Every couple of months or so, they run an article on Business Intelligence in one of the Sunday business papers here in Dublin. The tenor of these articles goes like this: Just pick the right BI tool, sit back, and relax. It will all sort itself out. This reminds me of the Fast = On database switch a lot of people are looking for when they are doing performance tuning. I am always amused by the sales tone of these articles (In fairness there are also some valid points in the article, but a lot of it is just boring sales pitch). In reality, the right tool only contributes about 5-10% to a successful DW/BI project. At the end of the day, the big three BI tool vendors (Oracle/Siebel, SAP/Business Objects, IBM/Cognos) offer pretty much the same functionality. Their offerings only differ in nuances.
Don’t get me wrong. Of course I appreciate the presence of Business Intelligence in the mainstream media. However, this just gets across the wrong message, sets the wrong expectations, and eventually is damaging to the BI industry.
So then, what is actually important for a successful BI project?
From a technical point of view, this is without a shadow of a doubt the Data Warehouse. You may get away without a Data Warehouse in small pilot type BI projects that involve low volumes of data and just run against one data source. Howver, once it gets just a little bit more complex the BI tools run into all sorts of issues. Think of performance, data integration, data quality, concurrency, complexity (did you ever have to deal with the spider-web like chaos of a Business Objects Universe run against an OLTP system?), no or limited historical data, non-replicable data queries, performance (did we have that before?), and performance (again). Also tell me, how are you going to report against a recursive hierarchical relationship in a transactional system? Not easy, not easy.

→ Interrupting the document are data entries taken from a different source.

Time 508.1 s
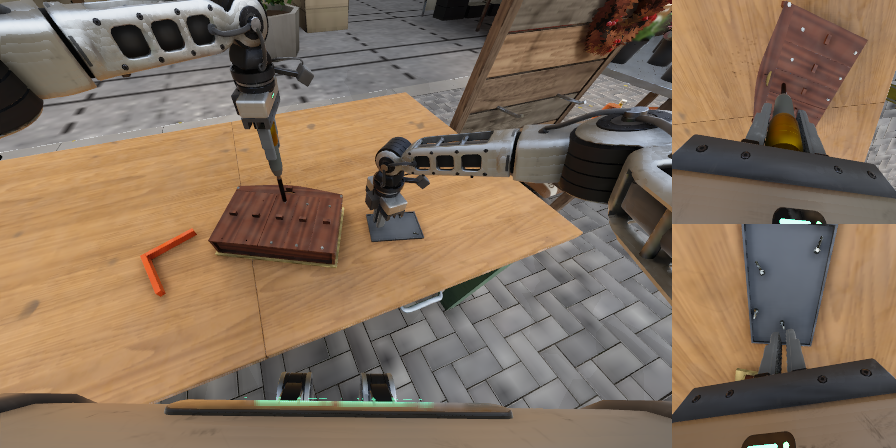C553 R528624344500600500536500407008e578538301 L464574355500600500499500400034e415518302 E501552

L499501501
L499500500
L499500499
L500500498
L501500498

In the words of Ralph Kimball (one of the founders of modern data warehouses):
“Periodically, there’s distracting noise in the industry about the feasibility of bypassing dimensional modeling and data warehouse databases to simply query and analyze operational data directly. Vendors promise magical middleware that hides the complexity of the source system so that business users can theoretically query the system […] eliminating the costly and time consuming extract, transformation, and load processing. Though middleware may be able to mask the underlying data structures, it doesn’t address the inherent problems surrounding the performance […].You may find middleware solutions are only capable of relatively light-on-thefly data transformations, leaving your data integration requirements dangling.”

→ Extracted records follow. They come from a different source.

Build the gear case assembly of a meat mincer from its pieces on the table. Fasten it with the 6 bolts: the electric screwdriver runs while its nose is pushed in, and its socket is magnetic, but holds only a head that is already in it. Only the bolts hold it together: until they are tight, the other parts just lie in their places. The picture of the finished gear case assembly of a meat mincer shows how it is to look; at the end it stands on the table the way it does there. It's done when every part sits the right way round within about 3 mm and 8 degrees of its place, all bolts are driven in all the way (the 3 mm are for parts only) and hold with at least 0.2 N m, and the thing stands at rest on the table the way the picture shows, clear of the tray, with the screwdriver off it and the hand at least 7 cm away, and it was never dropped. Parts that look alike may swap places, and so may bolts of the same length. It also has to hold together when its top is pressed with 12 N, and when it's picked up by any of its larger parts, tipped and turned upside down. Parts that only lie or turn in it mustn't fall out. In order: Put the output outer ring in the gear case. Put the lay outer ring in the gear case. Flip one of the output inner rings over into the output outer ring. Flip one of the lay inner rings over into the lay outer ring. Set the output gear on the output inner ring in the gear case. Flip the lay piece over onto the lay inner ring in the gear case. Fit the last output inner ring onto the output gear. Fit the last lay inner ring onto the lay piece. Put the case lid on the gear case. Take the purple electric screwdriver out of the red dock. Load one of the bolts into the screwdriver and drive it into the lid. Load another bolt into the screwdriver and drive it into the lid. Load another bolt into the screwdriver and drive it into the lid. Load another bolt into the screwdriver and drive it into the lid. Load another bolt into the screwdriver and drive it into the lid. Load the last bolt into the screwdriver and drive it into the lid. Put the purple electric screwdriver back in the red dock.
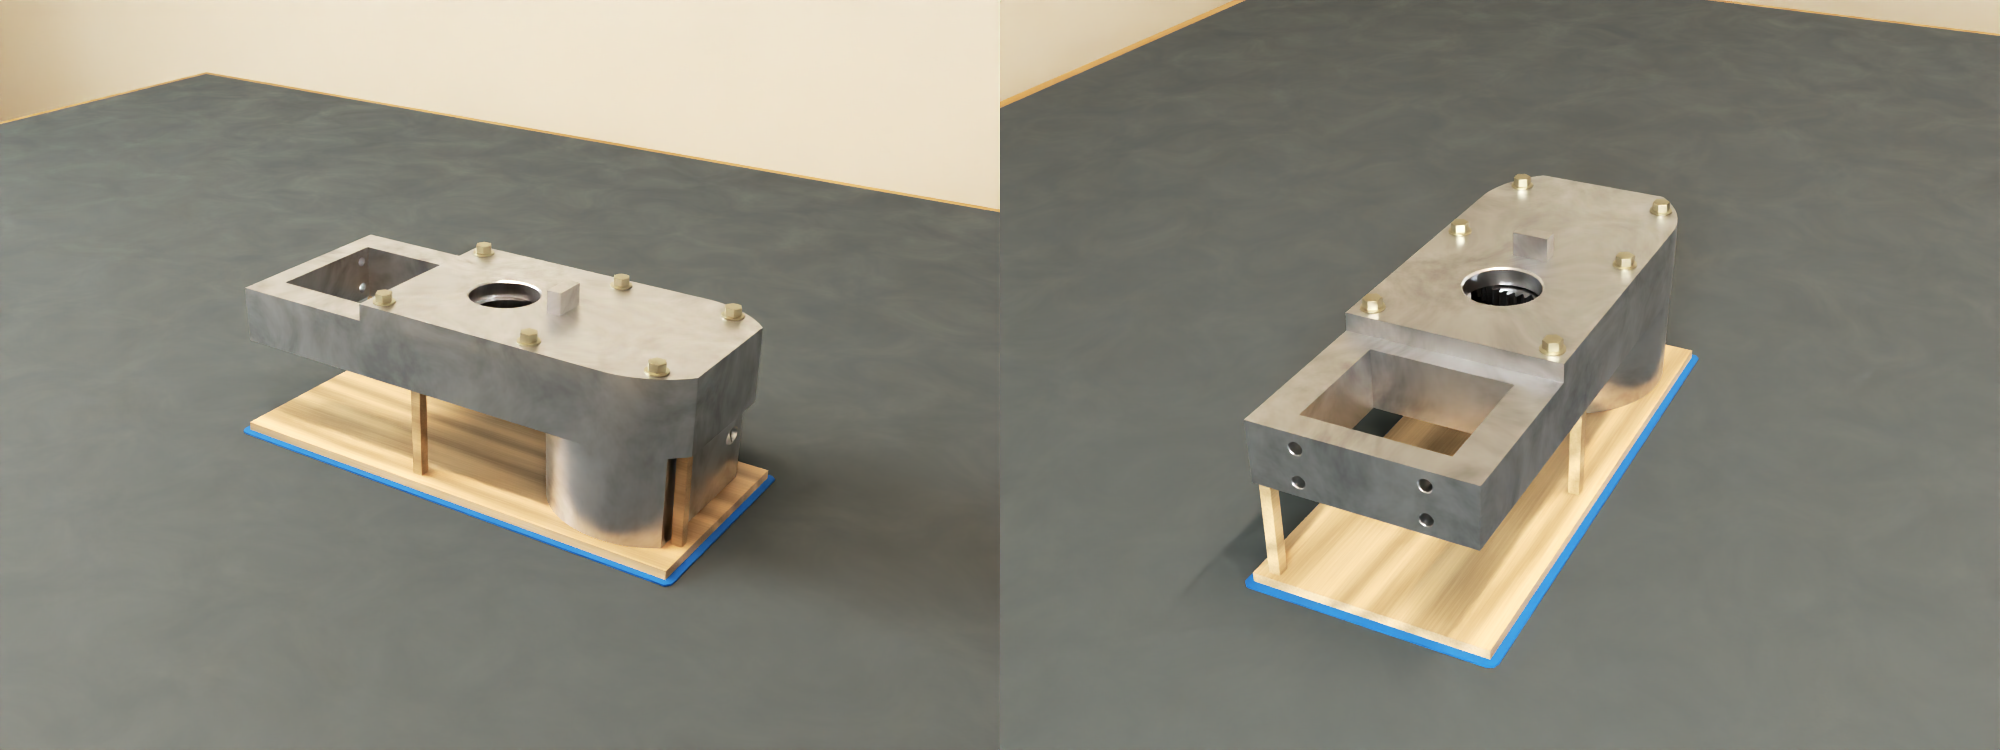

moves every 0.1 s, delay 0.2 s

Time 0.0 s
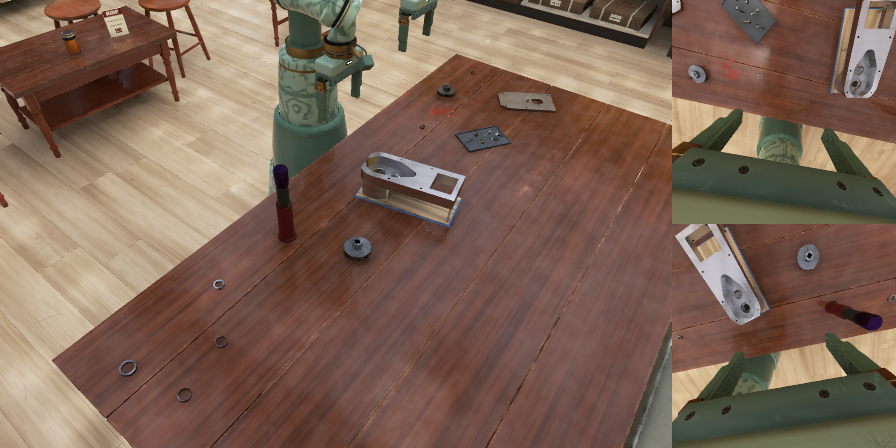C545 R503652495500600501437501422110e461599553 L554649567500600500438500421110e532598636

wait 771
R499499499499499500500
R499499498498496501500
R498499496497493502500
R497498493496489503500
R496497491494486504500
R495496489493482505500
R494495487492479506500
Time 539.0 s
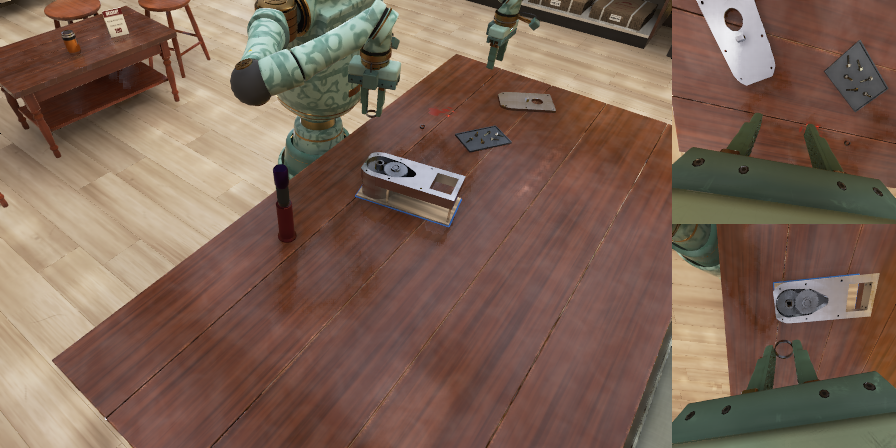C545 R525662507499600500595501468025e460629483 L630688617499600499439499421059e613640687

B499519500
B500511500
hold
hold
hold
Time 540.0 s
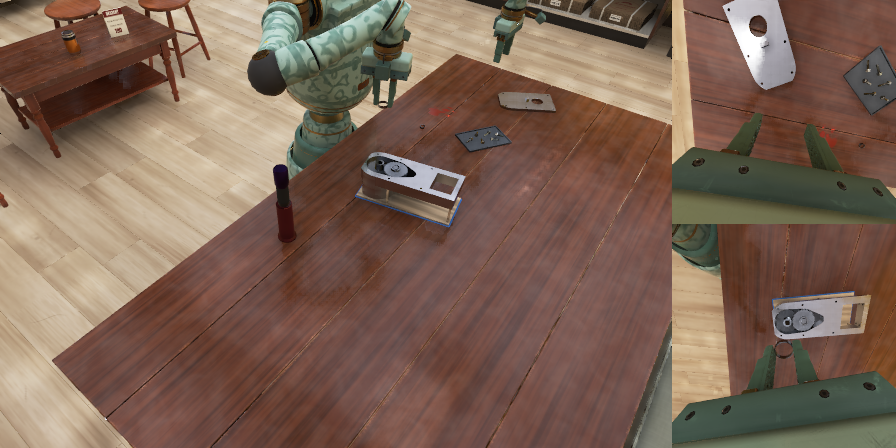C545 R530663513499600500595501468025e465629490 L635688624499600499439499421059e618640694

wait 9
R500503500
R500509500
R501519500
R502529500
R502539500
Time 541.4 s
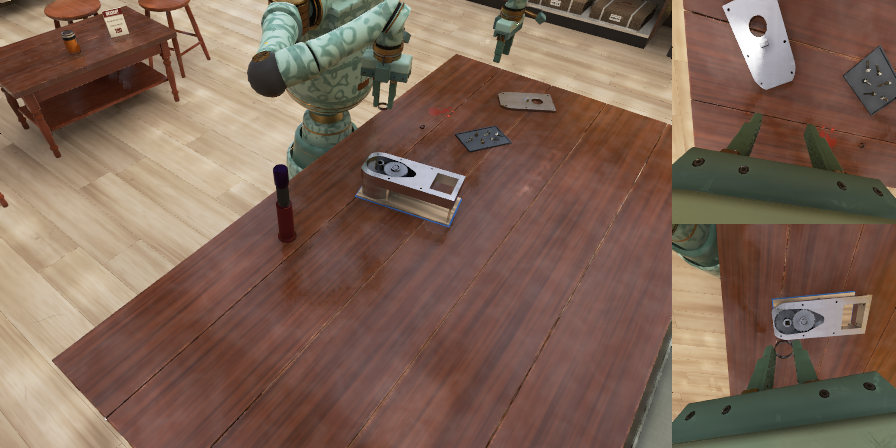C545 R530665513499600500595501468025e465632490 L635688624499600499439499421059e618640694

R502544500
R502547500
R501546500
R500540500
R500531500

Ralph Kimball, The Data Warehouse Lifecycle Toolkit, p.238.
From a business point of view, the single most important criteria for a successful BI project is to align the BI initiative with the overall business strategy. BI has to support the core business processes, resulting either in cost reductions or increased profits.

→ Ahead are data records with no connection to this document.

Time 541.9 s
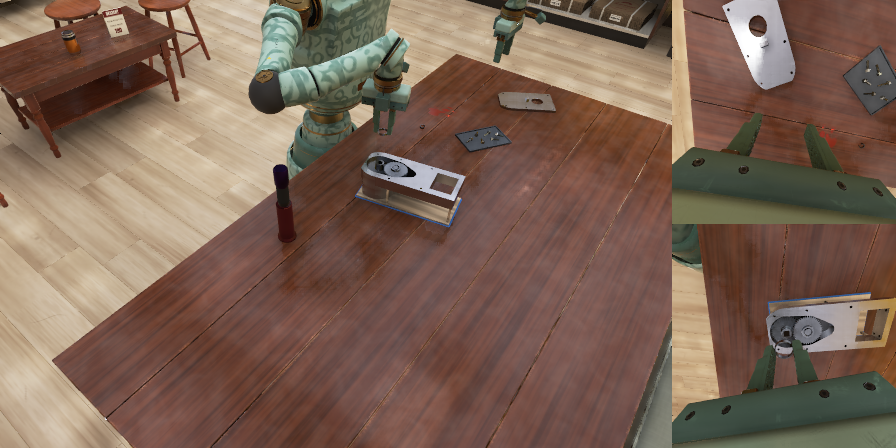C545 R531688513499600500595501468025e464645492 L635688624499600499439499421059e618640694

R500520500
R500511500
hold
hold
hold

“For any given company in any given industry, we should systematically evaluate its industry, strategy, and business design as a means of identifying potential BI opportunities”.
Nancy & Steve Williams, The profict impact of Business Intelligence.
Of course, there are a lot of other factors that determine the success of a BI project (skill sets, implementation methodology, training etc.). Get the above two wrong though, and you are out.